Similar to esearch, the elink
command also returns either the History Server or a vector of ids if the cmd option is switched to neighbor (default is neighbor_history).
elink("15718680,157427902", dbfrom="protein", db="gene")
db link query_key WebEnv
1 gene protein_gene 1 NCID_1_15399116_130.14.18.52_9001_1330231183_1240047351
elink("15718680,157427902", dbfrom="protein", db="gene", cmd="neighbor")
[1] 522311 3702
These commands can also be nested to return complicated queries in a single line (esearch-> elink -> esummary). In this case, viral genomes linked to a Reference sequence in Entrez genome are displayed. Many links are also available as filters, so this search in nuccore would also work Nipah virus[ORGN] AND nuccore genome samespecies[Filter]
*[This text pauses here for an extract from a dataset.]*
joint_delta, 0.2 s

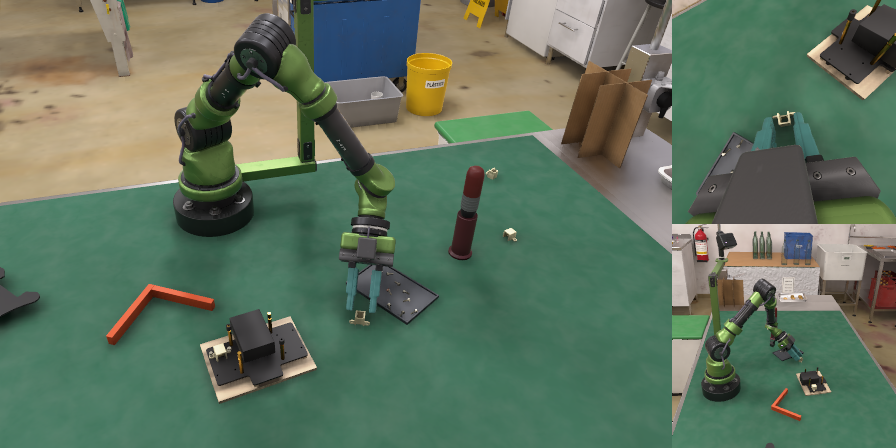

esummary( elink( esearch("Nipah virus", "genome"), db="nuccore", linkname="genome_nuccore_samespecies"))[, c(2,3,6,10)]
[1] "1 result found"
Caption Title CreateDate Length
1 JN808863 Nipah virus isolate NIVBGD2008RAJBARI, complete genome 2012/02/04 18252
2 JN808857 Nipah virus isolate NIVBGD2008MANIKGONJ, complete genome 2012/02/04 18252
3 FJ513078 Nipah virus isolate Ind-Nipah-07-FG from India, complete genome 2009/12/31 18252
4 AY988601 Nipah virus from Bangladesh, complete genome 2005/06/01 18252
5 AJ627196 Nipah virus complete genome, isolate NV/MY/99/VRI-0626 2005/01/07 18246
6 AJ564623 Nipah virus complete genome, isolate NV/MY/99/UM-0128 2004/01/05 18246
7 AJ564622 Nipah virus complete genome, isolate NV/MY/99/VRI-1413 2004/01/05 18246
8 AJ564621 Nipah virus complete genome, isolate NV/MY/99/VRI-2794 2004/01/05 18246
9 AY029768 Nipah virus isolate UMMC2, complete genome 2001/09/07 18246
10 AY029767 Nipah virus isolate UMMC1, complete genome 2001/09/07 18246
Check the help pages for additional details and please post any comments or issues.